Title page for ETD etd-08232011-171329

Type of Document Master's Thesis
Author Izquierdo-Roman, Alondra
URN etd-08232011-171329
Title Localized Mechanical Compression as a Technique for the Modification of Biological Tissue Optical Properties
Degree Master of Engineering
Department Biomedical Engineering
Advisory Committee
Advisor Name Title
Rylander, Christopher G. Committee Chair
Robertson, John L. Committee Member
Wang, Ge Committee Member
  • biological tissue
  • resolution
  • compression
  • contrast
  • diffuse reflectance spectroscopy
  • mechanical loading
Date of Defense 2011-08-11
Availability unrestricted
Tissue optical clearing aims to increase the penetration depth of near-collimated light in biological tissue to enhance optical diagnostic, therapeutic, and cosmetic procedures. Previous studies have shown the effects of chemical optical clearing on tissue optical properties.
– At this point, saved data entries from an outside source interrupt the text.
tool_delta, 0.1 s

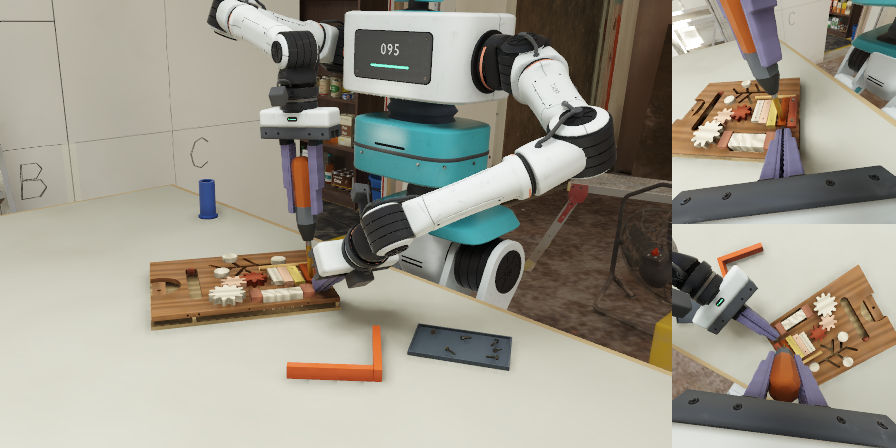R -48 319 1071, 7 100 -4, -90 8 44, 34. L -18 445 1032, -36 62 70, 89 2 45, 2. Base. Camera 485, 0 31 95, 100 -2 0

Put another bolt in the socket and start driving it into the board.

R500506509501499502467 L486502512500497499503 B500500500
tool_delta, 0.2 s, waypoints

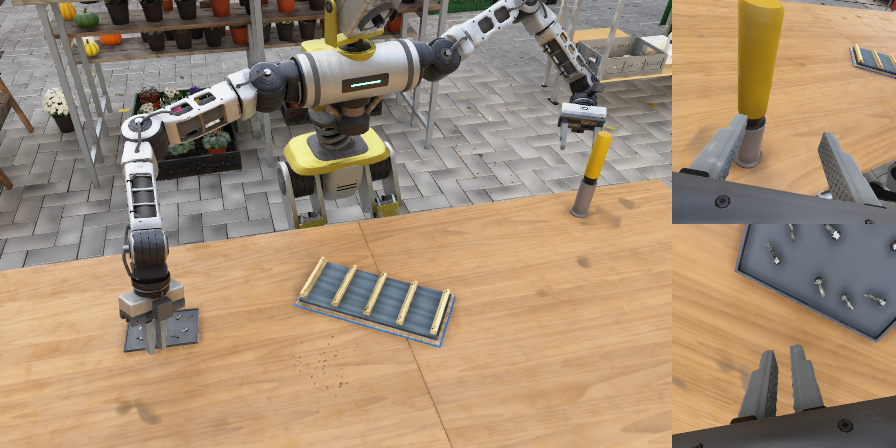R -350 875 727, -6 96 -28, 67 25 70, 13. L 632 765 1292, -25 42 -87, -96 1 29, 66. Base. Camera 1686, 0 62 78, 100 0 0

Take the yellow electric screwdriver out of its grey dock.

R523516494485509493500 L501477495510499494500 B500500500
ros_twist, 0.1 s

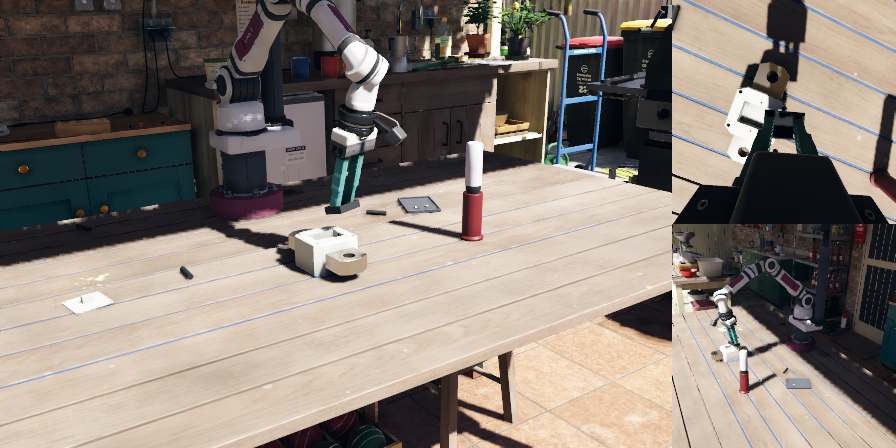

Drawbacks associated with chemical clearing include the introduction of potentially toxic exogenous chemicals into the tissue, poor site targeting, as well as slow transport of the chemicals through tissue. Thus, alternative clearing methods have been investigated. Mechanical compression is one such alternative tissue optical clearing technique. The mechanisms of action of mechanical compression may be similar to those of chemical clearing, though they have yet to be investigated systematically. This research describes the design and execution of a number of procedures useful for the quantification of the tissue optical clearing effects of localized mechanical compression. The first experimental chapter presents the effects of compression on image resolution and contrast of a target imaged through ex vivo biological tissue. It was found that mechanical optical clearing allowed recovery of smaller targets at higher contrast sensitivity when compared to chemical clearing. Also, thickness-independent tissue clearing effects were observed. In the second experimental chapter, dynamic changes in tissue optical properties, namely scattering and absorption coefficients (µs’ and µa, respectively) were monitored during a controlled compression protocol using different indentation geometries. A reduction in µs’ and µa was evident for all indentation geometries, with greater changes occurring with smaller surface area. Results indicate that localized mechanical compression may be harnessed as a minimally-invasive tissue optical clearing technique.